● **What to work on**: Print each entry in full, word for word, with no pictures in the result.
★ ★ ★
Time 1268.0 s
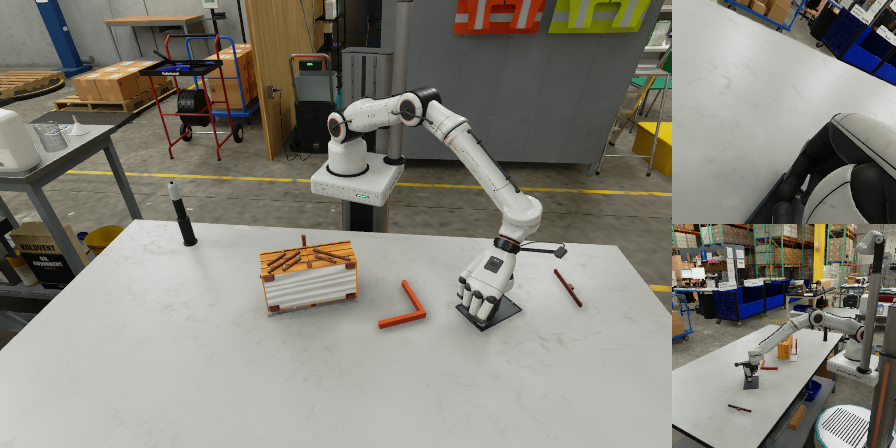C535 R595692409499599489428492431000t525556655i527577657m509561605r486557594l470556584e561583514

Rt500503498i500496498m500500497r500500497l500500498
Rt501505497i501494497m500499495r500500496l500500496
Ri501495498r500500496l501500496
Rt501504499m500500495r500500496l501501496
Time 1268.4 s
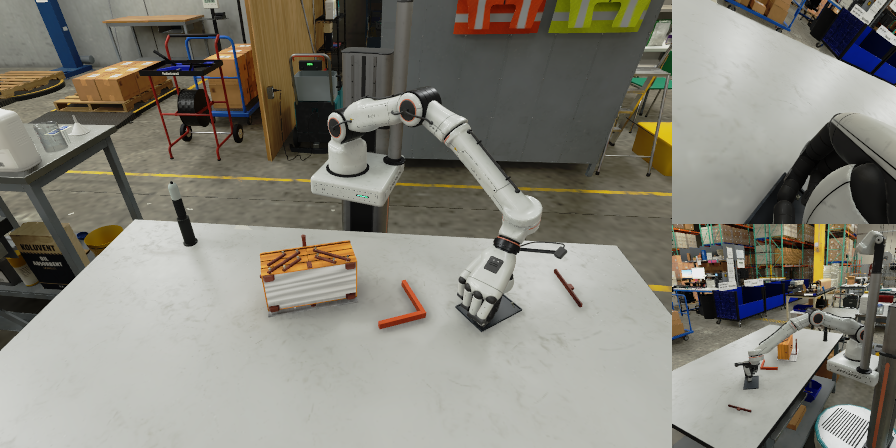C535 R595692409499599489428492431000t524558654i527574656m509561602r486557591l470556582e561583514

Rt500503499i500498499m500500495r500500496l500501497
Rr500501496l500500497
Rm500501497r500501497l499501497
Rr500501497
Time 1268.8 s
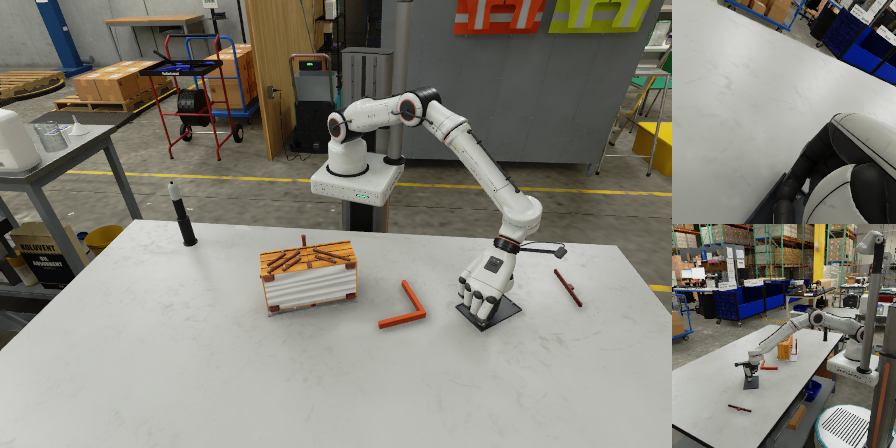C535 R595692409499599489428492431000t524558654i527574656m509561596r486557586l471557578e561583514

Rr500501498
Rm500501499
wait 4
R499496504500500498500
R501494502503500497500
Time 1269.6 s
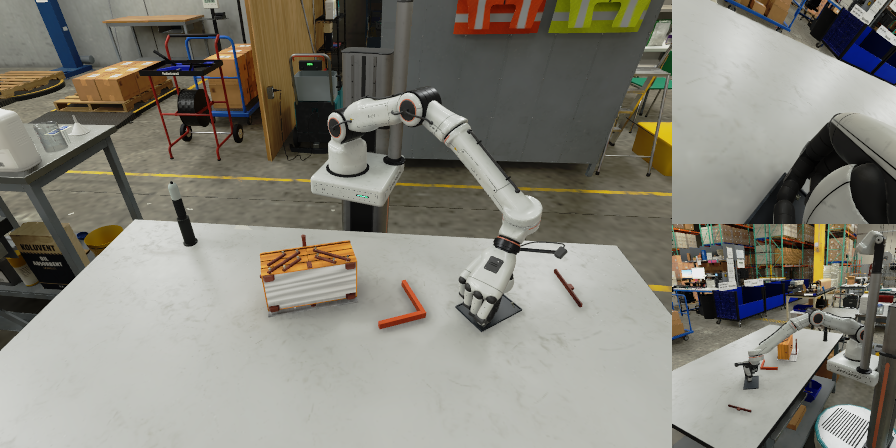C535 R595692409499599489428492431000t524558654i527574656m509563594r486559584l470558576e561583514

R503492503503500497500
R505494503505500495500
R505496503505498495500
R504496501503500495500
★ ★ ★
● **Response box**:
Time 1268.0 s
C535 R595692409499599489428492431000t525556655i527577657m509561605r486557594l470556584e561583514

Rt500503498i500496498m500500497r500500497l500500498
Rt501505497i501494497m500499495r500500496l500500496
Ri501495498r500500496l501500496
Rt501504499m500500495r500500496l501501496
Time 1268.4 s
C535 R595692409499599489428492431000t524558654i527574656m509561602r486557591l470556582e561583514

Rt500503499i500498499m500500495r500500496l500501497
Rr500501496l500500497
Rm500501497r500501497l499501497
Rr500501497
Time 1268.8 s
C535 R595692409499599489428492431000t524558654i527574656m509561596r486557586l471557578e561583514

Rr500501498
Rm500501499
wait 4
R499496504500500498500
R501494502503500497500
Time 1269.6 s
C535 R595692409499599489428492431000t524558654i527574656m509563594r486559584l470558576e561583514

R503492503503500497500
R505494503505500495500
R505496503505498495500
R504496501503500495500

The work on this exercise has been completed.